Он пристрастился покупать все новые и новые конторские книги. Но боялся начинать. Тогда он перешел на писчую бумагу, и работа пошла. Романы трудно было писать на холме, и он стал запираться у себя в комнате. В обед к нему робко стучались, он выходил счастливый, в приподнятом духе работающего человека.
Комната его не отапливалась. Зима стояла сырая, промозглая. Он шел сочинять в общую комнату, где всегда трещала чугунная печка, где вся семья жила скученно: и спали, и обедали, и готовили, и делами занимались.
Полыхает печка, гудят жестяные трубы. Пахнет всевозможными запахами — еды, дыма, навоза, курева, одеколона,— последние принесены гостями. Мать месит тесто в большом деревянном корыте. Сестра стрекочет швейной машинкой — и пахнет еще ситцем.
Он сидит, упершись затылком в ледяной подоконник, и бормочет. Бежит босиком по холодному полу веранды в свою комнату записывать удачно найденные строки. Записав, бежит обратно, садится на теплую овчину и снова бормочет. Бежит записывать. Вдруг догадка: ведь блокнот можно взять с собой! Но теперь не пишется. Относит блокнот обратно, чтоб по-прежнему бегать, но строки капризны — уже не идут.
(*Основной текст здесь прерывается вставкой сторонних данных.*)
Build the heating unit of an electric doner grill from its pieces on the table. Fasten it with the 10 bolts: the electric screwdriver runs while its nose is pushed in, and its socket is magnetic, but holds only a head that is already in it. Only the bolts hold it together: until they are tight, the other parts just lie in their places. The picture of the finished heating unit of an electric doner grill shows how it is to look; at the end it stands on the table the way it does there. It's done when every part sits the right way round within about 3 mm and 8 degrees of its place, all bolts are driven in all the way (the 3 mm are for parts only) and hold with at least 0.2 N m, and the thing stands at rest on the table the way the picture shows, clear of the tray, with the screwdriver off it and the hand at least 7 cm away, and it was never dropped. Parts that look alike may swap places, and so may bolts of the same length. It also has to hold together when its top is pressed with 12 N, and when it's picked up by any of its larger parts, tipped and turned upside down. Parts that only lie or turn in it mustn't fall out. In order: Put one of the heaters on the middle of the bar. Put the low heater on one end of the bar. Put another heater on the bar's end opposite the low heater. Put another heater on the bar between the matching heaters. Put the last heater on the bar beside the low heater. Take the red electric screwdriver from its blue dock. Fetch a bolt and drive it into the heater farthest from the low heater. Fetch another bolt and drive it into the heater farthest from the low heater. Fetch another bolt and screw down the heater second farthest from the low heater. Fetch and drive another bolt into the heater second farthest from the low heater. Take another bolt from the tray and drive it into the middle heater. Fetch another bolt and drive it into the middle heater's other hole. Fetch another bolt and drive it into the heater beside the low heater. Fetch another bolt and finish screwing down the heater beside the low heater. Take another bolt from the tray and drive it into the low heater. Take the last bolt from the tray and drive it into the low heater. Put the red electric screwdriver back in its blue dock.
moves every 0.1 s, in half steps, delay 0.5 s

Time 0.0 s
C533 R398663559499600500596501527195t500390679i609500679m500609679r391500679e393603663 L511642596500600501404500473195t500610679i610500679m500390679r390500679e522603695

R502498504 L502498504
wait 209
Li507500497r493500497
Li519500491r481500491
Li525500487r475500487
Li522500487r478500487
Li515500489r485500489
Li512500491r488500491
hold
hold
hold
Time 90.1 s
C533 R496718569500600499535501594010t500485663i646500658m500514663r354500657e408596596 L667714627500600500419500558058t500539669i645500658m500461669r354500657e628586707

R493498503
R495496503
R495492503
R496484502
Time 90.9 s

За окном сыплется пушистый снег, а по снегу дурашливо бегают собачки, а спины у них белые, а сами они этого не знают.
3. Искушение
Небольшой зал районной библиотеки был похож на сад. Полки, набитые от пола до потолка красочными томами, если зажмуриться, напоминали волшебные деревья с разноцветными листьями и плодами, а тесные запутанные проходы между полками — тропинки. Но, в отличие от городского сада, этот совсем был ему не знаком. Дальше двух полок, стоявших у входа, Бакы не заглядывал. Да и не только он — все любители книг, какие были в городке. И не потому, что не разрешалось,— ко всем полкам был открытый доступ. Просто то была чужая по языку сторона, незнакомая.